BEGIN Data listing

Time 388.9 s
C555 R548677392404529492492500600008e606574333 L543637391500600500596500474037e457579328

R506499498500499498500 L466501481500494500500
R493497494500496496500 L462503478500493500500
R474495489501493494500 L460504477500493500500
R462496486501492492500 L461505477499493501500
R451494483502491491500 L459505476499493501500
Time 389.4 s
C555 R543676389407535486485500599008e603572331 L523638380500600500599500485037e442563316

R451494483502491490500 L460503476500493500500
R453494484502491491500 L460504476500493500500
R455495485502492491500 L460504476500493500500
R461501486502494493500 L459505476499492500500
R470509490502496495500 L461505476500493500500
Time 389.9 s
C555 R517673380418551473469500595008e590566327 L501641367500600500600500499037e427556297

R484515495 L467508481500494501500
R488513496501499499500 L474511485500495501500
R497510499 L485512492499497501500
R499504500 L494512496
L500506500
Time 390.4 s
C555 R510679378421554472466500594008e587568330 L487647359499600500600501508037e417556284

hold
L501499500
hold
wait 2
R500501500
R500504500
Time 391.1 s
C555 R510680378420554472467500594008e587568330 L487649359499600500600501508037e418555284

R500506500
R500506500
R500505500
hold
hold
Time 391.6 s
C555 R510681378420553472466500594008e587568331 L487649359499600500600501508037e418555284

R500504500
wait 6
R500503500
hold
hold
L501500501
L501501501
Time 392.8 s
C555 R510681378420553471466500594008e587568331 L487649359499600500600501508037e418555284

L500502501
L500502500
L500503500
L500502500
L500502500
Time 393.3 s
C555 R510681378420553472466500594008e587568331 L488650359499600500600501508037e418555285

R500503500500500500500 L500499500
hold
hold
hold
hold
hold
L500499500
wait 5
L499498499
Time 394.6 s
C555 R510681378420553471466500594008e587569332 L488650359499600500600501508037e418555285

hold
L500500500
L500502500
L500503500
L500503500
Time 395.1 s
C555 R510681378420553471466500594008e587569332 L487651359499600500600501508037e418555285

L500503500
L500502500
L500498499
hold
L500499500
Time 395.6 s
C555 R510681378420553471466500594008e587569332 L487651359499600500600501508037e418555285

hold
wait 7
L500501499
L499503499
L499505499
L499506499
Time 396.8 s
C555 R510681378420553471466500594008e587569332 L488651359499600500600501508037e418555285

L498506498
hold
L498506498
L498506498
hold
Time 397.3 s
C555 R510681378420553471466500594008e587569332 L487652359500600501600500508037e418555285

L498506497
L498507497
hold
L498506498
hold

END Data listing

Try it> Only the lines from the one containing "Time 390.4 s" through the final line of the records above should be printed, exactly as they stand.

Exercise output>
Time 390.4 s
C555 R510679378421554472466500594008e587568330 L487647359499600500600501508037e417556284

hold
L501499500
hold
wait 2
R500501500
R500504500
Time 391.1 s
C555 R510680378420554472467500594008e587568330 L487649359499600500600501508037e418555284

R500506500
R500506500
R500505500
hold
hold
Time 391.6 s
C555 R510681378420553472466500594008e587568331 L487649359499600500600501508037e418555284

R500504500
wait 6
R500503500
hold
hold
L501500501
L501501501
Time 392.8 s
C555 R510681378420553471466500594008e587568331 L487649359499600500600501508037e418555284

L500502501
L500502500
L500503500
L500502500
L500502500
Time 393.3 s
C555 R510681378420553472466500594008e587568331 L488650359499600500600501508037e418555285

R500503500500500500500 L500499500
hold
hold
hold
hold
hold
L500499500
wait 5
L499498499
Time 394.6 s
C555 R510681378420553471466500594008e587569332 L488650359499600500600501508037e418555285

hold
L500500500
L500502500
L500503500
L500503500
Time 395.1 s
C555 R510681378420553471466500594008e587569332 L487651359499600500600501508037e418555285

L500503500
L500502500
L500498499
hold
L500499500
Time 395.6 s
C555 R510681378420553471466500594008e587569332 L487651359499600500600501508037e418555285

hold
wait 7
L500501499
L499503499
L499505499
L499506499
Time 396.8 s
C555 R510681378420553471466500594008e587569332 L488651359499600500600501508037e418555285

L498506498
hold
L498506498
L498506498
hold
Time 397.3 s
C555 R510681378420553471466500594008e587569332 L487652359500600501600500508037e418555285

L498506497
L498507497
hold
L498506498
hold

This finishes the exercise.